Today we speak to Professor Edward Webster, Distinguished Research Professor at the Southern Centre for Inequality Studies (SCIS).

This is an ongoing series where we introduce some key researchers and academics getting to understand their work, their developing research interests as well as what keeps them engaged.

Explain the nature of your work and/or how it relates to inequality.

My interest is in the changing world of work and how it produces and reproduces inequality.  I am currently completing a book length manuscript titled: “Work and Inequality in the Digital Age: A Southern Perspective on the Future of Labour.”

Why do you think inequality remains such an intractable social and economic problem?

Inequality is a structural question and is shaped by power. It is reproduced by a series of interlocking institutions that begins at birth – who your parents are and where you were born (rural /urban, global North /global South) - and continues through schooling, what career you chose, how you live and how you die. It is its multi-dimensional nature that makes it so intractable.

What continues to keep you engaged in your work or areas of research?

I am driven by intellectual curiosity and the ways in which the research I do and the concepts and theories I develop can help make the world a more egalitarian and harmonious place.

What is one thing your field is not focusing on that it should? 

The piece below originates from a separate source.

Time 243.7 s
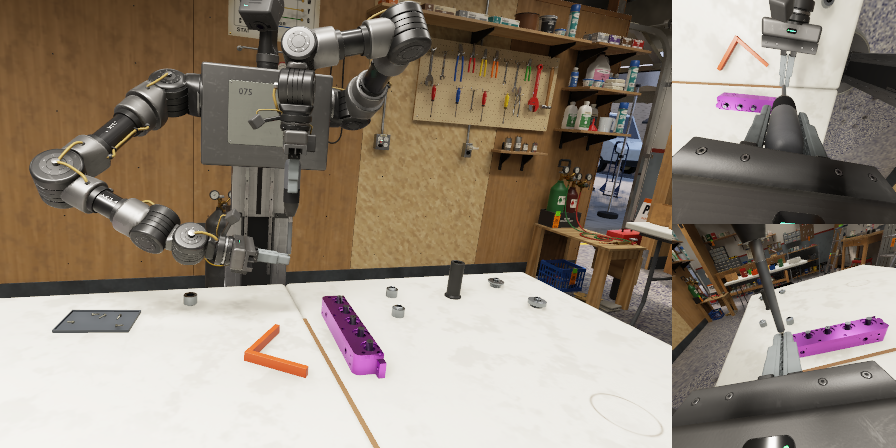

Inequality studies has been dominated by quantitative analysis; focusing largely on money-metric inequality. The concept of power is at the heart of inequality because inequality is a power relation. This requires that the distribution of economic power be confronted head-on. It requires a focus on power that goes beyond the power to control markets and seeks to understand how power manifests itself in structural, institutional and cultural exclusion and discrimination.

Who are some academics (in your field or otherwise) whose work you follow closely? Why?

I am quite eclectic in my approach and tend to use different theoretical approaches depending on the problem.  In my understanding of how society works I have been most influenced by the two Karl’s: Karl Marx and Karl Polanyi but in my research on the world of work I have been most influenced by Harry Braverman and Michael Burawoy.

What books are you currently reading?

Carl Frey’s The Technology Trap: Capital, Labour and Power in the Age of Automation and Jacob Dlamini’s Safari Nation: A Social History of the Kruger National Park.

Complete the sentence: “The first thing I do each morning once I get up is

… go for a 5km jog  in the park , then I swim in my pool and then I read the Business Day.”